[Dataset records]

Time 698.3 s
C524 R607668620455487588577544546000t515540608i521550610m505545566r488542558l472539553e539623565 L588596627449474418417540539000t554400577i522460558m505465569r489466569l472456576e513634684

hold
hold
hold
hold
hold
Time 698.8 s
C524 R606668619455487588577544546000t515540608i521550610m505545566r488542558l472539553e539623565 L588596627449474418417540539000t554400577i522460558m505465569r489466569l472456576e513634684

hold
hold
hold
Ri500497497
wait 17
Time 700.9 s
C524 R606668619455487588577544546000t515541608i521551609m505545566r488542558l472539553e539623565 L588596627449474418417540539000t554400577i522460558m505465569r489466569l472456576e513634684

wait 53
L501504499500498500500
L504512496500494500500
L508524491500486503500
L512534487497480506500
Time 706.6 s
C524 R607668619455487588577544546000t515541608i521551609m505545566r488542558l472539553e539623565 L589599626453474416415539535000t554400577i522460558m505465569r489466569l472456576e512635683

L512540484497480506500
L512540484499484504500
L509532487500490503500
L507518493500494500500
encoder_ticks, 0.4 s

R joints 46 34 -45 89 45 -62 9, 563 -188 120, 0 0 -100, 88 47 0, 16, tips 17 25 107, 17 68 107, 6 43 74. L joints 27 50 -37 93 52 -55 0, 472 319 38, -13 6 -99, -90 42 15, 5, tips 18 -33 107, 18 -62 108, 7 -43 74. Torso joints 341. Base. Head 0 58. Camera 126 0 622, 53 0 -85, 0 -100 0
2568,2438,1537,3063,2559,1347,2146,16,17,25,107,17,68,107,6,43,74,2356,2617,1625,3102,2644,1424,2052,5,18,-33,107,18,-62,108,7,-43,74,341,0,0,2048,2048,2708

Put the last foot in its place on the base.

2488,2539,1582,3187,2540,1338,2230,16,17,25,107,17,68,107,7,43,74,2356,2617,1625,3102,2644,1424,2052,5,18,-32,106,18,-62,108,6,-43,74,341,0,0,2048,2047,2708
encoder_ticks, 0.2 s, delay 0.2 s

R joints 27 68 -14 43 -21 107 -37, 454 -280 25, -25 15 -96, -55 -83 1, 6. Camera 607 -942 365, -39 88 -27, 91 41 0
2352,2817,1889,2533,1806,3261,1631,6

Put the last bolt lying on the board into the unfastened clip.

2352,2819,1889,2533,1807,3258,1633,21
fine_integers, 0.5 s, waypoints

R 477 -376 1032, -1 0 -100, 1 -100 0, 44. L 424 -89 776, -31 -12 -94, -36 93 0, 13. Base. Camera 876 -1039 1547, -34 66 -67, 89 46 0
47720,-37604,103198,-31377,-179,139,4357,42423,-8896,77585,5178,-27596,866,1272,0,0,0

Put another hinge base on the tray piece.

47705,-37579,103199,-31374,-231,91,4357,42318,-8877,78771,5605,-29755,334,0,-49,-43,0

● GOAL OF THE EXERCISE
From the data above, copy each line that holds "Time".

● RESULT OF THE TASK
Time 698.3 s
Time 698.8 s
Time 700.9 s
Time 706.6 s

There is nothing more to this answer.